I'm not sure I agree with this.
Changing established continuity is quite insulting when it's done on a grand scale. If I've seen, for example, Captain Smith's identical twin brother in multiple episodes I'm going to take issue if Captain Smith states a few seasons later he's an only child. Writers should respect their audience's intelligence. Changing established story material because it's inconvenient to the current storyline being written is incredibly lazy and an insult to those who have stuck with the series long enough to remember.
I think that's taking it rather personally, and it's also something of a straw man example. In the past, that sort of thing was done from time to time -- see Chuck Cunningham in Happy Days -- but that was when nobody expected old TV episodes to ever be released on home video or catalogued on Wikipedia, and so continuity wasn't as great a concern. Today, creators are more aware of audiences' regard for continuity, and so changes to canon are likely to be subtle when they do happen.
But there are still cases where large-scale changes to canon are considered appropriate. Dallas retconned an entire season as a dream in order to bring a popular character back from the dead, although I gather that wasn't a universally appreciated decision. Neil Blomkamp's Alien 5, if it ever gets made, will reportedly ignore Alien 3 and Alien Resurrection, just as Superman Returns ignored Superman III/IV. Sometimes the audience doesn't mind a change to the canon, or even welcomes it.
Bottom line, these aren't documentaries, they're stories. We're all just pretending any of it happened at all. And that means that if some part of it didn't really work that well, we can pretend it happened differently or didn't happen at all. Of course I'm not saying that it should be done willy-nilly; I'm just saying it's misunderstanding how fiction works to assume that "canon" means every last tiny detail is perpetually immutable.
I actually think your reasoning is a straw man argument to be honest. All of the examples you've given me of stuff that was exiled out of canon are movies that were not popular with the fans in the first place. As far as Dallas goes it was the definition of a jump the shark moment and the show never recovered from it. Bobby in the shower is still infamous to this day. Regarding Happy Days and other old shows you stated yourself that no one expected those shows to see the light of day again. It was a different era with different sensibilities.
It's 2015 now. We can access every episode and movie of Star Trek and pretty much everything else. Even if you don't remember every detail (and why should anyone be expected to anyway?) you're going to notice glaring continuity errors when they're staring you straight in the face. Not that every last little detail should be adhered to before a script goes before a camera but excising inconvenient continuity that gets in the way is a cheap and lazy method of writing in my opinion. If we're not supposed to buy into the "world" we're watching and only care about what happens from one episode to the next and continuity be damned then why should we become invested in Star Trek in the first place. Voyager's use of the reset button did that show no favours.

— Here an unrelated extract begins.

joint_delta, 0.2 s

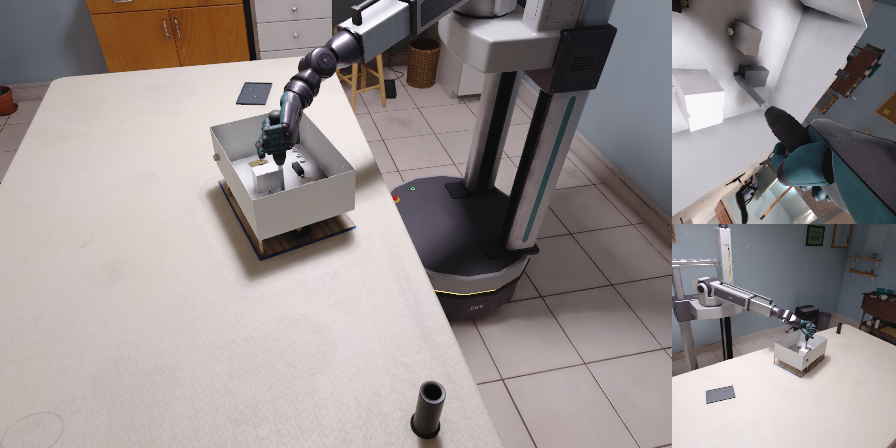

It's not that I take it personally. I just like to buy into the fiction I'm watching and if major details are changed it pulls me right out of it. I'm perfectly willing to allow for creative licence but sometimes it takes the biscuit. That's not to say I think Star Trek as a whole is guilty of this on a grand scale. I'm more disagreeing with your reasoning about why established "facts" can and should be changed if they get in the way.